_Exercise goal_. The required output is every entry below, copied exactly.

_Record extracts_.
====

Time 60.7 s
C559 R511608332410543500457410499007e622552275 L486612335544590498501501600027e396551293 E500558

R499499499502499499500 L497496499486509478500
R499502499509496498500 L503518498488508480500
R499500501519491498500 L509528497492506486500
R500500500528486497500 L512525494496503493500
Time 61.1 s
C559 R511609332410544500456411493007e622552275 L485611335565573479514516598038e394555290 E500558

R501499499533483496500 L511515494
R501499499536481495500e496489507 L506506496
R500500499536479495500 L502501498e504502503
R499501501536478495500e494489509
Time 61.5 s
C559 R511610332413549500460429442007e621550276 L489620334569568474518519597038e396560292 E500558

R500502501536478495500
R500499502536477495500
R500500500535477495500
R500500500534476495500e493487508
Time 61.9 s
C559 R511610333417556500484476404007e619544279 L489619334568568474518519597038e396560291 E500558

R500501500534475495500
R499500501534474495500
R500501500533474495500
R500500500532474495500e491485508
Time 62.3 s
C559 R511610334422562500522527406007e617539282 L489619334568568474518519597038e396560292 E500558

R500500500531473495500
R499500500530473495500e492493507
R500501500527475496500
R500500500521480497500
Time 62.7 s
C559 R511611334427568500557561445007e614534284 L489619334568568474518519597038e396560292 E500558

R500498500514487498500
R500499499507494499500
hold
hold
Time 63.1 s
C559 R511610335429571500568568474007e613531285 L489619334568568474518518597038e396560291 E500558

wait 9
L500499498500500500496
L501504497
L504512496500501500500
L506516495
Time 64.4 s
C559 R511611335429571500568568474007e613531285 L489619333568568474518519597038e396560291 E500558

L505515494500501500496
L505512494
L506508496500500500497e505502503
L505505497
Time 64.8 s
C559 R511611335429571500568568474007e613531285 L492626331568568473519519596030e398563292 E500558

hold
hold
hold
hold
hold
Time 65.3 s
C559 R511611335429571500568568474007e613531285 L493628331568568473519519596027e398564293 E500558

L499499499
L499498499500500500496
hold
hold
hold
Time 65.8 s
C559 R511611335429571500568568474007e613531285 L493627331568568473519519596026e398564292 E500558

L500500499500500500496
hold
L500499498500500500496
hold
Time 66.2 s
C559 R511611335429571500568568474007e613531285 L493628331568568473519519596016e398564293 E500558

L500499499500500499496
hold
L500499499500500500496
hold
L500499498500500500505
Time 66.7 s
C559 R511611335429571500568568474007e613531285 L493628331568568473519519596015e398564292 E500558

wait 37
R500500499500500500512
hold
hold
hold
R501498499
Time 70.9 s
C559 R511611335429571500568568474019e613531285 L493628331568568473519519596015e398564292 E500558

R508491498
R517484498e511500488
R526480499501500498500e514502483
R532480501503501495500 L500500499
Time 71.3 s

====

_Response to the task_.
Time 60.7 s
C559 R511608332410543500457410499007e622552275 L486612335544590498501501600027e396551293 E500558

R499499499502499499500 L497496499486509478500
R499502499509496498500 L503518498488508480500
R499500501519491498500 L509528497492506486500
R500500500528486497500 L512525494496503493500
Time 61.1 s
C559 R511609332410544500456411493007e622552275 L485611335565573479514516598038e394555290 E500558

R501499499533483496500 L511515494
R501499499536481495500e496489507 L506506496
R500500499536479495500 L502501498e504502503
R499501501536478495500e494489509
Time 61.5 s
C559 R511610332413549500460429442007e621550276 L489620334569568474518519597038e396560292 E500558

R500502501536478495500
R500499502536477495500
R500500500535477495500
R500500500534476495500e493487508
Time 61.9 s
C559 R511610333417556500484476404007e619544279 L489619334568568474518519597038e396560291 E500558

R500501500534475495500
R499500501534474495500
R500501500533474495500
R500500500532474495500e491485508
Time 62.3 s
C559 R511610334422562500522527406007e617539282 L489619334568568474518519597038e396560292 E500558

R500500500531473495500
R499500500530473495500e492493507
R500501500527475496500
R500500500521480497500
Time 62.7 s
C559 R511611334427568500557561445007e614534284 L489619334568568474518519597038e396560292 E500558

R500498500514487498500
R500499499507494499500
hold
hold
Time 63.1 s
C559 R511610335429571500568568474007e613531285 L489619334568568474518518597038e396560291 E500558

wait 9
L500499498500500500496
L501504497
L504512496500501500500
L506516495
Time 64.4 s
C559 R511611335429571500568568474007e613531285 L489619333568568474518519597038e396560291 E500558

L505515494500501500496
L505512494
L506508496500500500497e505502503
L505505497
Time 64.8 s
C559 R511611335429571500568568474007e613531285 L492626331568568473519519596030e398563292 E500558

hold
hold
hold
hold
hold
Time 65.3 s
C559 R511611335429571500568568474007e613531285 L493628331568568473519519596027e398564293 E500558

L499499499
L499498499500500500496
hold
hold
hold
Time 65.8 s
C559 R511611335429571500568568474007e613531285 L493627331568568473519519596026e398564292 E500558

L500500499500500500496
hold
L500499498500500500496
hold
Time 66.2 s
C559 R511611335429571500568568474007e613531285 L493628331568568473519519596016e398564293 E500558

L500499499500500499496
hold
L500499499500500500496
hold
L500499498500500500505
Time 66.7 s
C559 R511611335429571500568568474007e613531285 L493628331568568473519519596015e398564292 E500558

wait 37
R500500499500500500512
hold
hold
hold
R501498499
Time 70.9 s
C559 R511611335429571500568568474019e613531285 L493628331568568473519519596015e398564292 E500558

R508491498
R517484498e511500488
R526480499501500498500e514502483
R532480501503501495500 L500500499
Time 71.3 s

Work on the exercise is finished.